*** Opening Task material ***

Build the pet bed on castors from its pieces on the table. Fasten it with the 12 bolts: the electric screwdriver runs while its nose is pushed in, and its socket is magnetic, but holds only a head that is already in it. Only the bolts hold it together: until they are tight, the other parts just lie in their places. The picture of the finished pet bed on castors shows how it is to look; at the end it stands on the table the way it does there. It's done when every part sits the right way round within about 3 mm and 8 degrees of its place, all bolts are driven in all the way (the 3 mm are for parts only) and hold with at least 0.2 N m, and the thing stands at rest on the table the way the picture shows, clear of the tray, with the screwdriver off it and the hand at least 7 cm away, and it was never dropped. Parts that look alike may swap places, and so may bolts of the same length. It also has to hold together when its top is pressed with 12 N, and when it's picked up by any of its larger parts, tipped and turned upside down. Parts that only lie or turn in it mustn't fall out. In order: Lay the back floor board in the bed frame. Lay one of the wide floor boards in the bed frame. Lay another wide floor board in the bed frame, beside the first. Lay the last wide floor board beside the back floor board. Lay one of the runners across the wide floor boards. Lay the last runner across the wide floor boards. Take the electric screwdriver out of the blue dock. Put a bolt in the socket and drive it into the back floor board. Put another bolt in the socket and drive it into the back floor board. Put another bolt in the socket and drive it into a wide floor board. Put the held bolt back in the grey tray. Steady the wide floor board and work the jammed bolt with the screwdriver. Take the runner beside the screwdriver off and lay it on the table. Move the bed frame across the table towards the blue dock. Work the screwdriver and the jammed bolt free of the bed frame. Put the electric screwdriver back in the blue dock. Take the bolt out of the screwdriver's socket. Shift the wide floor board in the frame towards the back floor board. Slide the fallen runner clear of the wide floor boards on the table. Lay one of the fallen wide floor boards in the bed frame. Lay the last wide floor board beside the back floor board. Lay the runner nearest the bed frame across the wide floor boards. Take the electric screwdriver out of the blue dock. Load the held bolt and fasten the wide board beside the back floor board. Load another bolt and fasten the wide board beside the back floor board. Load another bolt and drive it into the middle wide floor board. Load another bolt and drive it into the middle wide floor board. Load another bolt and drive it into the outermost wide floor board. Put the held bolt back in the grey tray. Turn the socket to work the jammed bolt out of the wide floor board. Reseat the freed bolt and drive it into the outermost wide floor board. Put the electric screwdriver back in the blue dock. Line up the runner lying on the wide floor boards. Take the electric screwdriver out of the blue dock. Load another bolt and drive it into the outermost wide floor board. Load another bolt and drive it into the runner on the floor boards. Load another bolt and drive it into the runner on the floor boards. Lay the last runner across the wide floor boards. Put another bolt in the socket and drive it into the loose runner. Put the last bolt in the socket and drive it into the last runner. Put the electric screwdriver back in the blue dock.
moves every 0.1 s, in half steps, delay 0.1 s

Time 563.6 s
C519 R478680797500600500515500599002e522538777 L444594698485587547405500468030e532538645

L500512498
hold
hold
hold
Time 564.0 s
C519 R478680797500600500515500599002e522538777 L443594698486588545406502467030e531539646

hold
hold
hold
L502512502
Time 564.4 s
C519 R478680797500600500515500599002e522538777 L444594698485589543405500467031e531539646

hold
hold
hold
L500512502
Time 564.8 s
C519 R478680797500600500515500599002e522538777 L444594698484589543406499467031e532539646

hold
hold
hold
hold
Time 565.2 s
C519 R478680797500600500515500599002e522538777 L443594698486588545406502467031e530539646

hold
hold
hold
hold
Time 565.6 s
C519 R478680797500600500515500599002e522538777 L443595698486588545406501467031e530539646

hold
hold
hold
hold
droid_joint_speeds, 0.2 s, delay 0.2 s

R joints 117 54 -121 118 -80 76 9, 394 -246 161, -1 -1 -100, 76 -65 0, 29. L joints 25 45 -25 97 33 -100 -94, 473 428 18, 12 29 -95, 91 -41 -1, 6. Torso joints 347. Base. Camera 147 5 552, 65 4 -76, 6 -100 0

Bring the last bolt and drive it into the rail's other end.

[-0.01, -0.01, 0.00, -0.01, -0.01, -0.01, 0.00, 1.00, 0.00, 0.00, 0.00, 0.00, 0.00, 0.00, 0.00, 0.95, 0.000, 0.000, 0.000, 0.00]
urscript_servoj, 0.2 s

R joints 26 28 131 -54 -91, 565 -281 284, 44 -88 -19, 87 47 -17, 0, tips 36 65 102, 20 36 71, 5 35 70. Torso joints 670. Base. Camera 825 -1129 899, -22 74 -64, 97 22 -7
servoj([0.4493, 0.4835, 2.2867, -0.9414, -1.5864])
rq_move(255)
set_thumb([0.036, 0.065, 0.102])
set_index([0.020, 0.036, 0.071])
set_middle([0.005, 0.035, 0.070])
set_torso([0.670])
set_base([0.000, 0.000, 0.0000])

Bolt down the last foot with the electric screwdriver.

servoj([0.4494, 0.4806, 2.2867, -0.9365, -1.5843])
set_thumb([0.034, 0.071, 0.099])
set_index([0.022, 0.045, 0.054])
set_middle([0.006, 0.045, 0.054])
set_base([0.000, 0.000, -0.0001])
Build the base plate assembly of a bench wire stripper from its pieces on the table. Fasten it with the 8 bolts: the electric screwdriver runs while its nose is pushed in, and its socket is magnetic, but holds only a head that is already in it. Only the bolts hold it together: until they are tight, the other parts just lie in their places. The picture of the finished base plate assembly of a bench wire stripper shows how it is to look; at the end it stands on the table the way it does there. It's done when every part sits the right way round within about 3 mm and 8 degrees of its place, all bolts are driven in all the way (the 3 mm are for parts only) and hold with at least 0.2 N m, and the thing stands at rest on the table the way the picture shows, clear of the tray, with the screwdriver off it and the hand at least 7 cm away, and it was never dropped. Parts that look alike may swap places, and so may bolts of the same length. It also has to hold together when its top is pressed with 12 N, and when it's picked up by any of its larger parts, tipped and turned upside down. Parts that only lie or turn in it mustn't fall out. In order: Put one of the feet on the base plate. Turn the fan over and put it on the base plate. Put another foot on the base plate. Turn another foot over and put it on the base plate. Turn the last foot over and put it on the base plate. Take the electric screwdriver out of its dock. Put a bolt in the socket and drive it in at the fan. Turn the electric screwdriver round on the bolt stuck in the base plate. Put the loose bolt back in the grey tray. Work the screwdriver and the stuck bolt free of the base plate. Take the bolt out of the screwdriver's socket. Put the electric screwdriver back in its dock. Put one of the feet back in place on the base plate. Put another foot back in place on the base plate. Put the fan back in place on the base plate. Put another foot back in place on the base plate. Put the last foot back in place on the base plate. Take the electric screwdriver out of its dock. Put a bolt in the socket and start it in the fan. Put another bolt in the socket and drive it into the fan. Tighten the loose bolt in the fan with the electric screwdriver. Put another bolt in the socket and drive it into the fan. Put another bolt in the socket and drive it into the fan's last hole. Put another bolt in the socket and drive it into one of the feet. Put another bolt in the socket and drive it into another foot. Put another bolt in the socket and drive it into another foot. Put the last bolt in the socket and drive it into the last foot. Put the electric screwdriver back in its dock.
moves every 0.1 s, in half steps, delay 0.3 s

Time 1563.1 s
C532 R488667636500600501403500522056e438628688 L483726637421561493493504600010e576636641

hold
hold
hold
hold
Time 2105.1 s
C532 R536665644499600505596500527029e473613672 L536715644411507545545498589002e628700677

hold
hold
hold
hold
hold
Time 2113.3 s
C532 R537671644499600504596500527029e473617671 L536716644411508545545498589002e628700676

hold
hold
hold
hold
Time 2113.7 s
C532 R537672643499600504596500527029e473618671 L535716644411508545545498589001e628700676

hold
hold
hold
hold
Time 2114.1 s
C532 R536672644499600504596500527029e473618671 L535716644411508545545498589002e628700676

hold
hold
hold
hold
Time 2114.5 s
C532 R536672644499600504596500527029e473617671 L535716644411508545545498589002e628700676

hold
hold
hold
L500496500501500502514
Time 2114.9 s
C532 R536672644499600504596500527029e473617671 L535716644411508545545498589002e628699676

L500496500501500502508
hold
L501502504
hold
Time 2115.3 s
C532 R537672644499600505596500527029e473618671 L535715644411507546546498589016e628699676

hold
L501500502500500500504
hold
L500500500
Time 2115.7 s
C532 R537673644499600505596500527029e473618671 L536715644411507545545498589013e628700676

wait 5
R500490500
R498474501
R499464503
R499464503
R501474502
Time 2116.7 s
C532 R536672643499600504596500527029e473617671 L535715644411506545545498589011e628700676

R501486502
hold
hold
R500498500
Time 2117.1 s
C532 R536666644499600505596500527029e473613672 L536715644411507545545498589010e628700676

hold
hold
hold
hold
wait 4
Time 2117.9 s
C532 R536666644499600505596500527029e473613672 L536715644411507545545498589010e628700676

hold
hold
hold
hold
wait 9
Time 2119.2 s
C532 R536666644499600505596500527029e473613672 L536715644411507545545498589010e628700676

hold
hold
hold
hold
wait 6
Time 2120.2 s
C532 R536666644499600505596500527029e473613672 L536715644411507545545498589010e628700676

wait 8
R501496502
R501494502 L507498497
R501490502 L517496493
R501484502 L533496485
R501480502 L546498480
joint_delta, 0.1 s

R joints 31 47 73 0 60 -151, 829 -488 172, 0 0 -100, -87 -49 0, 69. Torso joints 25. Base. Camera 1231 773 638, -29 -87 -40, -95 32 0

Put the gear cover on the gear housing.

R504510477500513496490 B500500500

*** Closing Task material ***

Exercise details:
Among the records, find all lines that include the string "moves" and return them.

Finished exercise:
moves every 0.1 s, in half steps, delay 0.1 s
moves every 0.1 s, in half steps, delay 0.3 s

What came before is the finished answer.